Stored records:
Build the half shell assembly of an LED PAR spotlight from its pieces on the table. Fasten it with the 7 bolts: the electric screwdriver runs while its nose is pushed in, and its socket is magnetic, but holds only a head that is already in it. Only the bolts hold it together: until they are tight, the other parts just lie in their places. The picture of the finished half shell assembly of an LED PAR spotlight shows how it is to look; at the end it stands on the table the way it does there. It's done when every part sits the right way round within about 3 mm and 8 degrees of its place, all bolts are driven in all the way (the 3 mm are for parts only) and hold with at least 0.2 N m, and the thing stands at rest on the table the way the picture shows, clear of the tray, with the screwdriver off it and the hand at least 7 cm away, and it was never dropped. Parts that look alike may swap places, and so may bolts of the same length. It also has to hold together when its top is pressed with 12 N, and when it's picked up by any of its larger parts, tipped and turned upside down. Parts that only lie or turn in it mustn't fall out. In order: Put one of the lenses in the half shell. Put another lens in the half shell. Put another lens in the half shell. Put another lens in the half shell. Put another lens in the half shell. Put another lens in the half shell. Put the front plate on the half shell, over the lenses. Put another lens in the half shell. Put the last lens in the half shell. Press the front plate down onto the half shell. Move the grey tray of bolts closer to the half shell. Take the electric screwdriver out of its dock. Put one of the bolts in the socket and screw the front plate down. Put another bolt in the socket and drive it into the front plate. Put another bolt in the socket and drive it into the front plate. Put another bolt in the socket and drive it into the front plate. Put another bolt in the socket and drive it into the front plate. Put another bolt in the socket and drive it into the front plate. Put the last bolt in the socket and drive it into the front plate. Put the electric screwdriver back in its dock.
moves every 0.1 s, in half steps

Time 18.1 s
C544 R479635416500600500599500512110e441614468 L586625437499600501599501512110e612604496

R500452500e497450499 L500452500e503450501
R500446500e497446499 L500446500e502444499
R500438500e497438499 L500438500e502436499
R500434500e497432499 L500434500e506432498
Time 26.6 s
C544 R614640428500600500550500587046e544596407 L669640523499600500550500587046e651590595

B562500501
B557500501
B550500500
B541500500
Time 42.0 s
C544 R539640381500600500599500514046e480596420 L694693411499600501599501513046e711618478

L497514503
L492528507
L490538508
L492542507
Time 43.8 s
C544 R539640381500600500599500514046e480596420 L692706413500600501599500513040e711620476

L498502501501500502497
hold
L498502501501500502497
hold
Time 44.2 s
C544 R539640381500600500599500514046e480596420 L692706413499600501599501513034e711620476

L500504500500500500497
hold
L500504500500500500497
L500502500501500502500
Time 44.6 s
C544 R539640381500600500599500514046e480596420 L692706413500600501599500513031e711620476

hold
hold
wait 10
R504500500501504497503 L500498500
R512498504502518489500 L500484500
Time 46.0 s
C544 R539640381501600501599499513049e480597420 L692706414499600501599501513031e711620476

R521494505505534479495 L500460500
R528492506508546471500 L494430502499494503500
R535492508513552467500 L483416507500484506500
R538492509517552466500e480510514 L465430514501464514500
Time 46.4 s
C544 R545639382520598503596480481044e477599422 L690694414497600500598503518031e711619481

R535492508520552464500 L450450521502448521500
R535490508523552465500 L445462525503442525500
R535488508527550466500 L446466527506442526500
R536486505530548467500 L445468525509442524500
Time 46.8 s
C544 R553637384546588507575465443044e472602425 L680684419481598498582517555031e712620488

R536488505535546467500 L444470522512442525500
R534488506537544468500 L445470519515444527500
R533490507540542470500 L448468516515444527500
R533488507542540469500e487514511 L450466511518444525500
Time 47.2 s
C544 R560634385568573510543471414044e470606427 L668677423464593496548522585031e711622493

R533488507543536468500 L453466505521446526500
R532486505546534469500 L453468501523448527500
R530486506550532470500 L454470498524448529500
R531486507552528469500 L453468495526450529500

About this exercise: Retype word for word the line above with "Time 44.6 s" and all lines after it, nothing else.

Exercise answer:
Time 44.6 s
C544 R539640381500600500599500514046e480596420 L692706413500600501599500513031e711620476

hold
hold
wait 10
R504500500501504497503 L500498500
R512498504502518489500 L500484500
Time 46.0 s
C544 R539640381501600501599499513049e480597420 L692706414499600501599501513031e711620476

R521494505505534479495 L500460500
R528492506508546471500 L494430502499494503500
R535492508513552467500 L483416507500484506500
R538492509517552466500e480510514 L465430514501464514500
Time 46.4 s
C544 R545639382520598503596480481044e477599422 L690694414497600500598503518031e711619481

R535492508520552464500 L450450521502448521500
R535490508523552465500 L445462525503442525500
R535488508527550466500 L446466527506442526500
R536486505530548467500 L445468525509442524500
Time 46.8 s
C544 R553637384546588507575465443044e472602425 L680684419481598498582517555031e712620488

R536488505535546467500 L444470522512442525500
R534488506537544468500 L445470519515444527500
R533490507540542470500 L448468516515444527500
R533488507542540469500e487514511 L450466511518444525500
Time 47.2 s
C544 R560634385568573510543471414044e470606427 L668677423464593496548522585031e711622493

R533488507543536468500 L453466505521446526500
R532486505546534469500 L453468501523448527500
R530486506550532470500 L454470498524448529500
R531486507552528469500 L453468495526450529500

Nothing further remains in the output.